Canadian media conglomerate Shaw Communications is planning to cut 400 jobs as part of a restructuring that will affect TV channels including HGTV and Food Network Canada.

The Calgary-based firm will make the lay-offs, which equate to around 3% of its total workforce, across divisions in a bid to make its cable, satellite TV and internet services more efficient.

The cuts will impact the company’s Shaw Media arm, which operates HGTV, Food Network Canada and other TV channels.

Shaw’s CEO Brad Shaw said that the restructure would “eliminate the duplication of work” and added that the changes were part of the firm’s plans to create a series of new units, including separate residential and business departments.

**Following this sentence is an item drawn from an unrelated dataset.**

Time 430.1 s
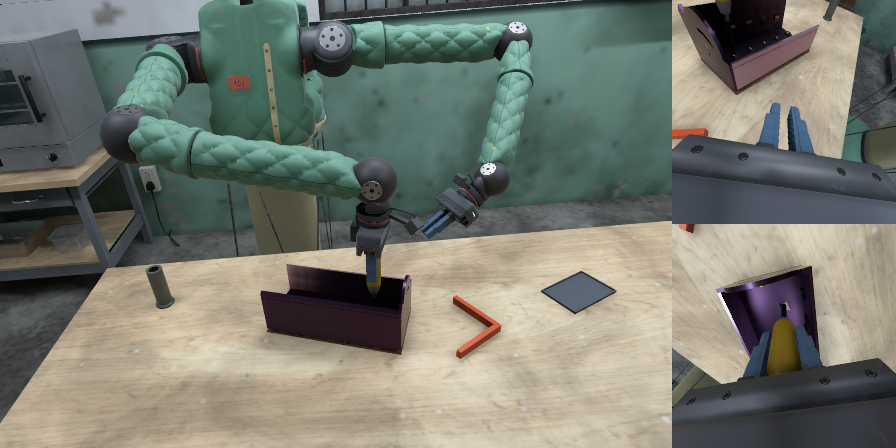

The firm also plans to appoint a further 100 staff in positions across its supply chain, marketing and network infrastructure divisions as part of the restructure.

Shaw, which is facing increased competition from telecom rival Telus Corporation, currently employes around 14,500 staff and last week reported that its second quarter profits had risen to US$201m.

The job losses come after fellow Canadian broadcaster CBC revealed it was cutting more than 650 posts over the next two years to save US$118.4m.

The pubcaster, which had its federal funding cut in 2012 by $115m over three years, will shed 334 employees from its English-language division while 115 members of the firm’s news operation will depart, along with 38 from its sports division. CBC also confirmed it would not be competing for professional sports rights.

CBC president and CEO Hubert T Lacroix admitted that “very tough and controversial choices needed to be made and were made.”